Yesterday, for instance. I spent about 3 hours online defining unschooling with a group of mothers who've been homeschooling a long time. It would be fair to call our meeting a serious and intense focus group, as if Obama had asked us for a professional working definition. Because we are badass like that. And also because we take our jobs seriously. And because we are all interested. It was a great conversation. But after 3 hours on the computer, I was fried. I needed to get outside and I wanted to be with my kids.
So I made them take a walk with me. I'm an unschooling rule breaker, but we might have guessed I would break even my own rules, of course. Yes, I basically forced them. Its top of the season right now and the trees are banging and the air is perfect and its been way too long since we all walked together. Walking together was standard procedure in the early years. The dogs about flat lost their minds with happiness from the get go.
We walked and it was spectacular. No one could pretend to be unhappy to be there. We visited "root ball" who is looking very small these days. The clear cut field is starting to heal and offered an unexpectedly lovely long view. We saw unusual lichen. We went off trail. We discovered mullein! I paused and gave a brief herbal seminar, explaining the importance of the herb, where and how it grows, and two really cool uses for it. We passed around a leaf. I mean, you have to touch it. Its so memorably furry. And we jumped some deer.
An interesting thing happened in my brain when we jumped the deer. I've been....unusually worried...about bears this year. So my first thought was, bear. Everything slowed and I realized, even though I had not been aware of paying attention at all, I knew where each dog was even though I could not see them. And I became very aware of where the kids were, next to me. We all stopped instantly and turned in the same direction. H said, "Dogs." I, already, strangely, knowing where the dogs were said, "No. Deer." And up they jumped. My God, they make a commotion. Its a kind of thrashing with its own signature sound. The kids will know it from now on.
As we walked H mentioned he's been reading Plato and Socrates. He talked about Socrates' theory of the dualistic nature of reality and how that might relate to reincarnation. He says the ancient philosophers are interesting and "actually pretty cool." And I thought, Huh. Wow. So that's what you're thinking about these days.
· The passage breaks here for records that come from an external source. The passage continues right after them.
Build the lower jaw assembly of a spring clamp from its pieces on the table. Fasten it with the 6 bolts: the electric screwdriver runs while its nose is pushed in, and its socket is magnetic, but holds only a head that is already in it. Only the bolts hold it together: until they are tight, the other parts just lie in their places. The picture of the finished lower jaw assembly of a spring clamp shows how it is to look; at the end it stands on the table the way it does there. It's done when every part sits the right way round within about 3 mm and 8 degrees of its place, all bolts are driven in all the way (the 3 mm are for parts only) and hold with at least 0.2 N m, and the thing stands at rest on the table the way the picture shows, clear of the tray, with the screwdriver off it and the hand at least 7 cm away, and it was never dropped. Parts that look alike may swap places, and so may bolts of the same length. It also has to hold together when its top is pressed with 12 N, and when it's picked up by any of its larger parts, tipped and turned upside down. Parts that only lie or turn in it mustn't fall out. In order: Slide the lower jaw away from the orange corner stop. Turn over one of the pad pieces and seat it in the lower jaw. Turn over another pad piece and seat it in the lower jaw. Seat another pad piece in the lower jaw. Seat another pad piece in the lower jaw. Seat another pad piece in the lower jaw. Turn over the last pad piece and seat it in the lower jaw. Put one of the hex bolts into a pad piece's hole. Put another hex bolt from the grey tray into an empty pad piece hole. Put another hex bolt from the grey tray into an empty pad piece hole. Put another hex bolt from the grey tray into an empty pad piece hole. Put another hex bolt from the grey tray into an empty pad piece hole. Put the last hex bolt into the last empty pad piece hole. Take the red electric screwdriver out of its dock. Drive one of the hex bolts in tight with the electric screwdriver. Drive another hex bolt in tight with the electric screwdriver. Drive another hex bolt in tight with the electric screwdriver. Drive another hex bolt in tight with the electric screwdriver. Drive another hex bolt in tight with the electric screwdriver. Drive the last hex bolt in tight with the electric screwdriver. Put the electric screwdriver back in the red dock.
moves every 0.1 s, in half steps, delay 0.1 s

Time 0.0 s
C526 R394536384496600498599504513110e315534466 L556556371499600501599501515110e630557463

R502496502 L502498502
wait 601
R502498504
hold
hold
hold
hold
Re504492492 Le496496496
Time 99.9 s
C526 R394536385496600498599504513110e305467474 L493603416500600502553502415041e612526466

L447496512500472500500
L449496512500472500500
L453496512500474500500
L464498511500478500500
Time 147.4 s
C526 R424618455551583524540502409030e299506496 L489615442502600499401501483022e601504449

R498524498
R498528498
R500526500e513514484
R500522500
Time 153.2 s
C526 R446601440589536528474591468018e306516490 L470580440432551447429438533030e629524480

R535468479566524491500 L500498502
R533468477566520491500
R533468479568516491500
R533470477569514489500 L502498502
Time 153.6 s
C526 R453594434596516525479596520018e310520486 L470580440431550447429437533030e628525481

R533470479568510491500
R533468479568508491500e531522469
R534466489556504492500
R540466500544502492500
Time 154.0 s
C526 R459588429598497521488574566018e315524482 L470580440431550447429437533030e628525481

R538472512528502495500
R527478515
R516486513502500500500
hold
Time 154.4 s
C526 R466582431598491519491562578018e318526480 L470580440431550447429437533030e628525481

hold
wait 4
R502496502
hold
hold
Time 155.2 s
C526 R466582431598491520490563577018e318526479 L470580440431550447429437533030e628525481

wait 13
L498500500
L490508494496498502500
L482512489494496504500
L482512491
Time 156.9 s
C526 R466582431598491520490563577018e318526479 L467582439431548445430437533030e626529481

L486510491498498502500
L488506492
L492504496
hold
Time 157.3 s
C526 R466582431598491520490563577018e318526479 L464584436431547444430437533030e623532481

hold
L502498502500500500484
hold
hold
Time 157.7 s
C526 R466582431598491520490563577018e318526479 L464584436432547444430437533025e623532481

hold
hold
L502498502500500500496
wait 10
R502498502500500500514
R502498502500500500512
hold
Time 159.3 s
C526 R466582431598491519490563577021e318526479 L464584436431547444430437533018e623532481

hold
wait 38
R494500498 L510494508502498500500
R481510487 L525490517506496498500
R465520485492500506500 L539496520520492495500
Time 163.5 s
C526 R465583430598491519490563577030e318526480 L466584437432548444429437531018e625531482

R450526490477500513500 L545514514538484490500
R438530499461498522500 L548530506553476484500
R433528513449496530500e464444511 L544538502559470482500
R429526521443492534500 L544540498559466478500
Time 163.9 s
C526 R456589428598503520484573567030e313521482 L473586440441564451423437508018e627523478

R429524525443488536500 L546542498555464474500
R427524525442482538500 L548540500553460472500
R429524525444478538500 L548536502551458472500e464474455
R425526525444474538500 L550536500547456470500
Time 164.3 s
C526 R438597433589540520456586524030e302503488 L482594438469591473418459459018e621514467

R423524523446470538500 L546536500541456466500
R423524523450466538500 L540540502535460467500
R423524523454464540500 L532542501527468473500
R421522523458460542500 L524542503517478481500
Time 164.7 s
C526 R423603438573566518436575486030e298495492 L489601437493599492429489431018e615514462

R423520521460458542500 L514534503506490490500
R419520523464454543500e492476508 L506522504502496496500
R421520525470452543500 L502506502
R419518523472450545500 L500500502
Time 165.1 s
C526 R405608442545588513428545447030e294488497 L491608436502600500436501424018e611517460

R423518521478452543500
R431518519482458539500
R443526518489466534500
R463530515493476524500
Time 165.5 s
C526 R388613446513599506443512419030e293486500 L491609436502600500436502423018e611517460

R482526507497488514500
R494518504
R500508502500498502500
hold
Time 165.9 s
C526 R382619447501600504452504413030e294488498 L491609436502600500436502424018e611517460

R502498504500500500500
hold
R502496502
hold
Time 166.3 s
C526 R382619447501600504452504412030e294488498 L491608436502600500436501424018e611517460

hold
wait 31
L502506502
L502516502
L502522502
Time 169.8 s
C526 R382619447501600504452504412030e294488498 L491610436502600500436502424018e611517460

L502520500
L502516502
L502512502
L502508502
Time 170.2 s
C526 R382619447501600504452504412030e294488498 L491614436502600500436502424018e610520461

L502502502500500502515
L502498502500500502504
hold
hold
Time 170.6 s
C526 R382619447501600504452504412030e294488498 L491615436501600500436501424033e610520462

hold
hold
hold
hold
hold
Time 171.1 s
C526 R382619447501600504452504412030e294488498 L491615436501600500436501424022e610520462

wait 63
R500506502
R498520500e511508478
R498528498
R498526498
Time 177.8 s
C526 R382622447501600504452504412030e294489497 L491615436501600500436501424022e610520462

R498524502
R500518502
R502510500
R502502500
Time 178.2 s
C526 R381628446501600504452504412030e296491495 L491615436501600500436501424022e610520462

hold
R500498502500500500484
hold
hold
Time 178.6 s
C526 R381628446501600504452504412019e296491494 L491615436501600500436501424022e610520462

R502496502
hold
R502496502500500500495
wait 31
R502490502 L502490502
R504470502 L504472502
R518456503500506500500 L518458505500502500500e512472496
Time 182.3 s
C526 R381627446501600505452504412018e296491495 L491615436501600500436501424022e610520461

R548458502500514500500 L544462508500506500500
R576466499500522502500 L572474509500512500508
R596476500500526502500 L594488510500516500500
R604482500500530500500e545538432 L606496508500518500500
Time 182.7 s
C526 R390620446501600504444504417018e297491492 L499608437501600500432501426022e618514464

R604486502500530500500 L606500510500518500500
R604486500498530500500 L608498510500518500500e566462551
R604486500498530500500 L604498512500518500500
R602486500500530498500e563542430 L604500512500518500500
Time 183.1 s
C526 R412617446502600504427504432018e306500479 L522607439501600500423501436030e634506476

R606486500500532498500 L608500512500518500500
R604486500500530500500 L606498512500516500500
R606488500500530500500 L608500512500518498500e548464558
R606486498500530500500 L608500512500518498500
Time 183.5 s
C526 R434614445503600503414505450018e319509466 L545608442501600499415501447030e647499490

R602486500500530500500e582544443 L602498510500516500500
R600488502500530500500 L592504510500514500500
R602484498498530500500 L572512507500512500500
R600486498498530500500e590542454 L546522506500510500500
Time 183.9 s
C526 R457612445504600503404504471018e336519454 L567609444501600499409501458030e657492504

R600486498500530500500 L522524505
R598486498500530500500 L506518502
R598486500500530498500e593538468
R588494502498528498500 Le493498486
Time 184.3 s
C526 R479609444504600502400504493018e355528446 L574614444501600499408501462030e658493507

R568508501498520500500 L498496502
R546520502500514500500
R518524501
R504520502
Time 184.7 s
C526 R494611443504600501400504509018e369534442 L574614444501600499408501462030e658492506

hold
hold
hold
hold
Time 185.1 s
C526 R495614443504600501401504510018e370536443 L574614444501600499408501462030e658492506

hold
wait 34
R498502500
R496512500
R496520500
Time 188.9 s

Blue eyes for miles, Pretty as a peach
Glorious kind and always on the time never far out of reach
Tomorrow's on its way
And there's always new songs to sing
Glorious kind and always on time, Pearls on a string ~Ryan Adams
That song always makes me think of R. These days are like pearls on a string. When you get miraculous small glimpses into who the kids are and what they spend their time doing, you feel very okay about unschooling. Sure, they waste as much time on video games as the rest of us. But gems are in the mix, and plenty of them. It all totals something fine and worthy and full of love.